Речь идет о признанной во всем мире операции. На то и существуют авторитетные консилиумы, которые на основе достоверного генетического теста могут ее рекомендовать. Не думаю, что какие-то надзорные органы будут спорить с консилиумом по поводу необходимости проведения такой операции. 

- Эти операции можно назвать единственным спасением для женщин, у которых есть наследственная предрасположенность к раку? 

- BRCA1-мутации в нашей стране обнаруживаются с частотой 1 на 800 здоровых женщин. Но носительство – не приговор, на ранней стадии обнаруженный рак у женщины с этой мутацией можно вылечить. Слово «спасение» применимо здесь для небольшого числа женщин – 1 из двух тысяч. Но это специфика современной науки – все делается маленькими шажками.

- Мутации гена BLM встречаются чаще – 1 на 300. Может, у носительниц мутаций этого гена тоже стоит выполнять профилактические операции? 

- Я бы не рекомендовал. Если у носительниц мутаций BRCA доказан практически фатальный риск развития рака груди и польза профилактической операции, в отношении носительниц мутаций BLM сейчас таких данных нет. Пока мы их изучаем. 

- Что нужно делать, чтобы удешевить процесс лечения пациентов с онкологическими заболеваниями? 

- В так называемые тучные годы мы покупали в медицину все дорогостоящее, импортозависимость у нас колоссальная. Но у нас даже банальный потребительский сектор оказался абсолютно импортозависимым. В медицине зависимость приближается к 100%. Сейчас затраты на нее могут вырасти колоссально. Это пугает. На самом высоком уровне сейчас говорят, что хотя бы для борьбы с инфекционными заболеваниями страна должна производить все сама. С этим сложно не согласиться - хотя бы социально опасные болезни страна должна иметь возможность лечить самостоятельно. Надо увеличивать уровень самостоятельности в медицине. По-видимому, надо, вообще, учиться жить скромнее. Не знаю, как это реализуется. Пример с «Биокадом» – показательный, когда свой препарат стоит почти столько же, сколько оригинальный. 
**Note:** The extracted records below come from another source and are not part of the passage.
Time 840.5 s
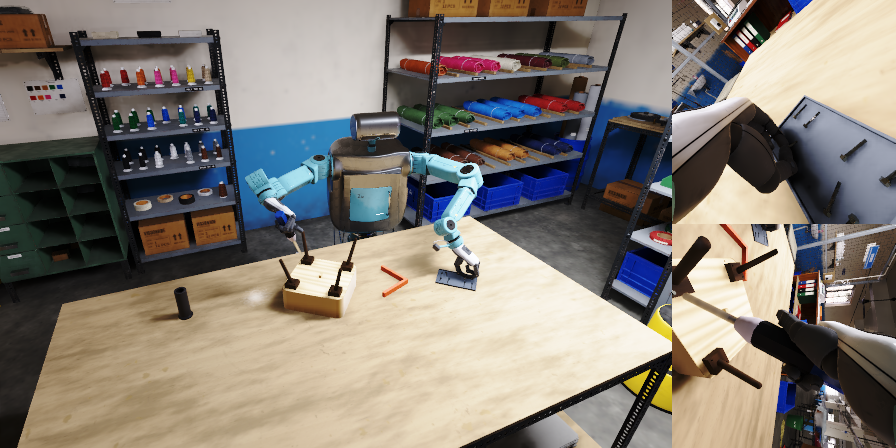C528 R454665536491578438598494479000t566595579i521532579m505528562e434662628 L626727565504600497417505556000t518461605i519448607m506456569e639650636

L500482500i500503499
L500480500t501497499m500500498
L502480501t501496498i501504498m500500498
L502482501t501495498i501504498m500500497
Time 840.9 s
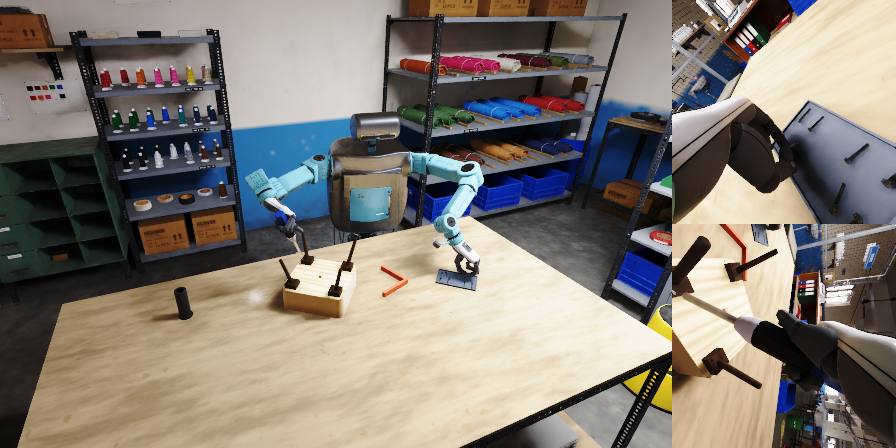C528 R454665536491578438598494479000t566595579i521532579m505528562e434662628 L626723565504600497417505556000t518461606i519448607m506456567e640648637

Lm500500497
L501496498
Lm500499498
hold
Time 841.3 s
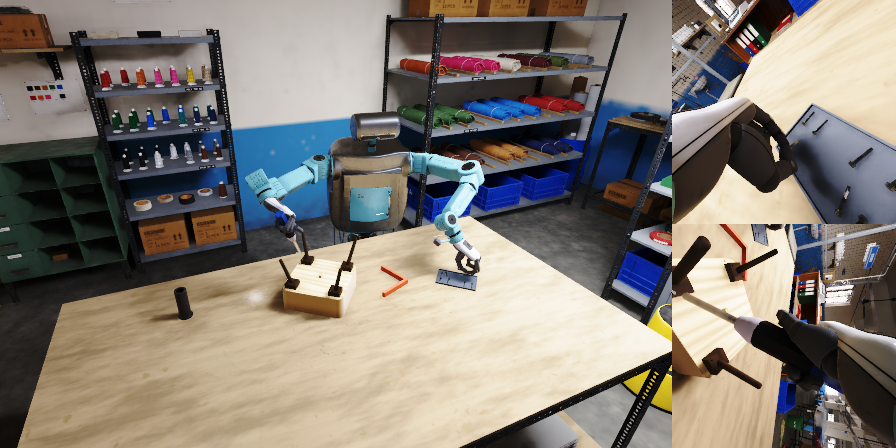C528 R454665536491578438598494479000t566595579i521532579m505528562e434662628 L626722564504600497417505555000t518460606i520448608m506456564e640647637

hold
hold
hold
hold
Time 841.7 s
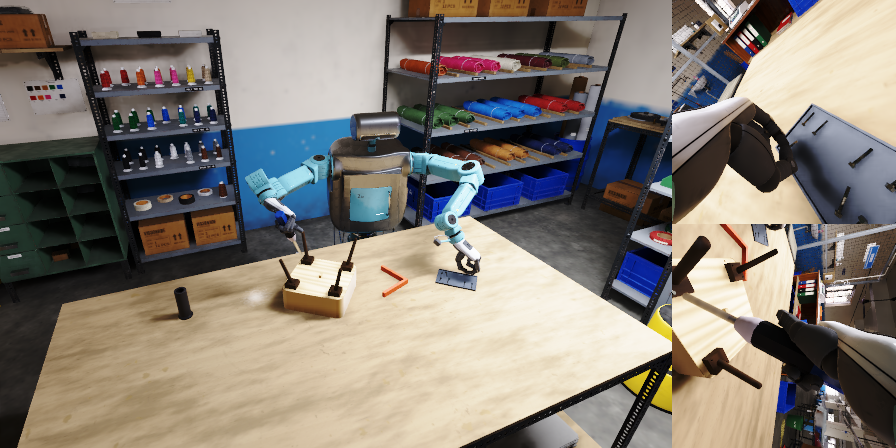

- Нам непросто далось освоение современных медицинских технологий, мы вышли практически на западный уровень оказания медицинской помощи в высокотехнологичных отраслях медицины, а теперь придется «сворачиваться»? 

- Да, сейчас западные технологии в медицинской практике появляются практически моментально - наши врачи быстро и охотно учатся. И государство это поощряет. Поощряется, чтобы центры покупали современное оборудование, поощряется повышение квалификации, сертификация. Да, там много недостатков, но в целом это делается и признается важным. Однако опыт всех стран, в том числе нашей, показывает, что во время экономических кризисов первое, что урезается, это расходы на науку. 

Но надо отдать должное руководству страны, в условиях явно ухудшающегося экономического положения мы живем уже полтора года, но науку еще не сворачивали. 

- А что вы будете делать, если все это прервется, а импортозамещения еще не будет?

- Ничего не будем делать. Вообще ничего. Потому что, например, вся лабораторная диагностика держится на одноразовых пластиковых пробирках - тут 100-процентная зависимость и это все понимают. А хотелось бы, чтоб хоть простые вещи производились у нас. Казалось бы, что сложного – пластиковую пробирку сделать? Выясняется, это не очень просто. Я – за привлечение крупных международных компаний к организации производства у нас в стране по аналогии с автомобилестроением – с одной стороны машины импортные, с другой, производятся у нас, появляются специалисты, способные работать с передовыми современными технологиями.

Но когда в стране много денег, импортозамещение становится бессмысленным, когда мало – нет денег на вложение в новое производство, способное на это импортозамещение.